Plus facile, plus clair !  La Caf de l’Essonne a repensé son Règlement intérieur d’action sociale (Rias) pour simplifier les relations avec les partenaires. Des nouveautés entrent en vigueur. On vous explique tout !

Après un important travail de réflexion au cours du second semestre 2019, le Rias 2020 a été adopté le 16 décembre dernier.

Si ce Règlement intérieur des aides financières collectives est revisité chaque année pour s’adapter aux évolutions réglementaires et sociales, il marque cette fois-ci une évolution importante : il actualise l’intégralité des dispositifs d’aide à l’investissement.

« C’est un document de référence. Il s’inscrit dans le cadre national de la Convention d’objectifs et de gestion (Cog) et de sa déclinaison locale, précise Béatrice Dassonville, directrice de l’action sociale. Il constitue le reflet des choix politiques opérés par la Caf de l’Essonne ».

Cohérence et stratégie

Les nouveautés adoptées poursuivent un double objectif :

  • Apporter aux partenaires une offre simplifiée (lisibilité, cohérence)
  • Adapter les financements aux orientations stratégiques de l’action sociale de la Caf de l’Essonne.

 

Répondre aux besoins spécifiques de l’Essonne

Bien sûr, ce Rias a été élaboré pour coller aux réalités du territoire.

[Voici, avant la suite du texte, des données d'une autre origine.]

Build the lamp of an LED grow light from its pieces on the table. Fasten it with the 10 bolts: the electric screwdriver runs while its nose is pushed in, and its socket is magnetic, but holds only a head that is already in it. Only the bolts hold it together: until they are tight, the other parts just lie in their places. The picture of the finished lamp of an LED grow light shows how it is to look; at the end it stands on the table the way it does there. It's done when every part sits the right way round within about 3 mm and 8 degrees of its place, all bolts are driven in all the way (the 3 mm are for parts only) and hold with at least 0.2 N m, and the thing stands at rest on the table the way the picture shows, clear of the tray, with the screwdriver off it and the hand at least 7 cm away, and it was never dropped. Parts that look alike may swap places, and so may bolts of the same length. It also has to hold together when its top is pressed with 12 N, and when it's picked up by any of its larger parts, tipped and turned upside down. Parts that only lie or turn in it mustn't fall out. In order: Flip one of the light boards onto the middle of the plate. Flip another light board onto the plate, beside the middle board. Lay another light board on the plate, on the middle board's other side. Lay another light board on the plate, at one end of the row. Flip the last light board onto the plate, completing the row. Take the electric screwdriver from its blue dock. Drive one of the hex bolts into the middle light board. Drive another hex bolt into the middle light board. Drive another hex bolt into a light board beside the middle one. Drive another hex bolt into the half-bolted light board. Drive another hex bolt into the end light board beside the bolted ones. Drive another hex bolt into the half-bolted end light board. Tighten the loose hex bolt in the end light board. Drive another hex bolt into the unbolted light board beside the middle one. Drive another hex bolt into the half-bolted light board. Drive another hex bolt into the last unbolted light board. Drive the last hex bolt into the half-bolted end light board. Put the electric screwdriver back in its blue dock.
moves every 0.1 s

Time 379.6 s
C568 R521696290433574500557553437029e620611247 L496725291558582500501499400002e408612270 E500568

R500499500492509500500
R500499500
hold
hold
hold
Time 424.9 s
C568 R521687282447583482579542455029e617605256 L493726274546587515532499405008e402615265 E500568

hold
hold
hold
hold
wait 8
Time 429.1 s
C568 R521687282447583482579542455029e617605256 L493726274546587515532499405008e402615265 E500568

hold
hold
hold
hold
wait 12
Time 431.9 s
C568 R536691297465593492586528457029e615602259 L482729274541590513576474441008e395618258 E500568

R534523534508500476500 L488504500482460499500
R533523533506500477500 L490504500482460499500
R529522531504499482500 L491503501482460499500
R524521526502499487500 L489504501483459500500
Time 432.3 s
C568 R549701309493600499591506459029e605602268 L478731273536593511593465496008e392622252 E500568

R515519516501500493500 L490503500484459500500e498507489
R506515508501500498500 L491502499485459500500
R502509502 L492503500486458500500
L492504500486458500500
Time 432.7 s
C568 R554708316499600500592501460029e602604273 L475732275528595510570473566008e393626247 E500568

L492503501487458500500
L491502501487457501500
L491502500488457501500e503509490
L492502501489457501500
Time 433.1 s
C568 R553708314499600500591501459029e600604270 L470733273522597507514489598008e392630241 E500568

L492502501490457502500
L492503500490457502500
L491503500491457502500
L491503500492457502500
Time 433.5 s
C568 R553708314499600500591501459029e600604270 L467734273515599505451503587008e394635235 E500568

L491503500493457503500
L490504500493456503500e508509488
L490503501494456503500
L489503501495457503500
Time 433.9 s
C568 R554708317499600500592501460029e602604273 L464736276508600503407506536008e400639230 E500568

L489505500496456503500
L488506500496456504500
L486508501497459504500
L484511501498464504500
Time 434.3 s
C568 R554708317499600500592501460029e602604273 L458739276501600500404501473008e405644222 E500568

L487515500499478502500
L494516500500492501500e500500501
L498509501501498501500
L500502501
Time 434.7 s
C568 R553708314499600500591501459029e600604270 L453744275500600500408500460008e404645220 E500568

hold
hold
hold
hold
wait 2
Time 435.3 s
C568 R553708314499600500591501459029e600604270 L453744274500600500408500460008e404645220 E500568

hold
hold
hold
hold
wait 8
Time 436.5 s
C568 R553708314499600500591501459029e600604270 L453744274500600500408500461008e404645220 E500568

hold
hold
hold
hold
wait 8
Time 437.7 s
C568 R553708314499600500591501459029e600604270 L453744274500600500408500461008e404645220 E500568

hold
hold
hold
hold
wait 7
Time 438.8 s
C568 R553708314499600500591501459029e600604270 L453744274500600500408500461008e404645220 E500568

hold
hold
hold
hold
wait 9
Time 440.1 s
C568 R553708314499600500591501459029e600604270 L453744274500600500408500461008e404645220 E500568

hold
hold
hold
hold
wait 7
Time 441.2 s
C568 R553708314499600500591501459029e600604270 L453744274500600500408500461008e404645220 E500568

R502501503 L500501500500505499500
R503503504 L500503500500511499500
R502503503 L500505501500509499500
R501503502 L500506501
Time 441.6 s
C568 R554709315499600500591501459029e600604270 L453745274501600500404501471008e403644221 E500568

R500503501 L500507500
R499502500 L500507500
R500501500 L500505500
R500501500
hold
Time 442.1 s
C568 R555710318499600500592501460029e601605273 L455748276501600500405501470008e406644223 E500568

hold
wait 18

« L’évolution démographique est en progression constante depuis plusieurs années et devrait se poursuivre dans les années à venir, poursuit Béatrice Dassonville. Cela signifie que les besoins en équipements et services sont en augmentation régulière et que cette tendance risque de perdurer. Il était donc nécessaire d’identifier les critères de priorisation des projets pour l’octroi des aides financières. Certains correspondent à des axes majeurs de notre politique, comme les centres sociaux en Quartier politique de la ville. D’autres méritent d’être encouragés. Ils répondent à des besoins importants des familles sur des territoires non couverts ou s’inscrivent dans une politique renouvelée de la jeunesse comme les Foyers de jeunes travailleurs (Fjt). Il convient de les accompagner de manière significative pour encourager et faciliter leur création ».

 

Ce qui change :

  • La suppression du calcul du financement selon la surface ;
  • L’instauration d’un plafond de co-financement unique à 80 % ;
  • La suppression de la condition d’augmentation de la capacité d’accueil pour un projet de rénovation/aménagement ;
  • La suppression des aides à l’investissement sous forme de prêt et le passage à un système « tout subvention ».
  • Des socles de financement plus lisibles… :

o        Accueil de loisirs sans hébergement (Alsh) et centres sociaux bénéficient désormais d’un socle de financement fixé à 250 000 euros afin de reconnaître leur impact structurant sur la vie des territoires essonniens ;

o        FJT :  250 000 euros au lieu de l’ancien financement indexé sur le nombre de places ;

o        Espaces de vie sociale : 125 000 euros au lieu de 50 000 euros par le passé ;

o        Services « Parentalité » :  maintien d’un socle de financement à 50 000 euros pour les Lieux accueil enfants-parents (Laep), les services de médiation familiale, les espaces de rencontre… ;

 

  • … complétés par différents bonus selon les spécificités de votre projet :

o        Bonus priorité territoriale : QPV et communes prioritaires : 50 000 euros ;

o        Bonus politique territoriale : 50 000 euros ;

o        Bonus développement durable : 25 000 euros ;

o        Bonus handicap : 25 000 euros.

Un exemple

En pratique, un projet de création d’un centre social ou d’un Accueil de loisirs sans hébergement (Alsh) pourra bénéficier d’un co-financement maximal de
400 000 euros – à la place de l’ancien plafond de 300 000 euros – s’il cumule l’ensemble des bonifications dorénavant instaurées.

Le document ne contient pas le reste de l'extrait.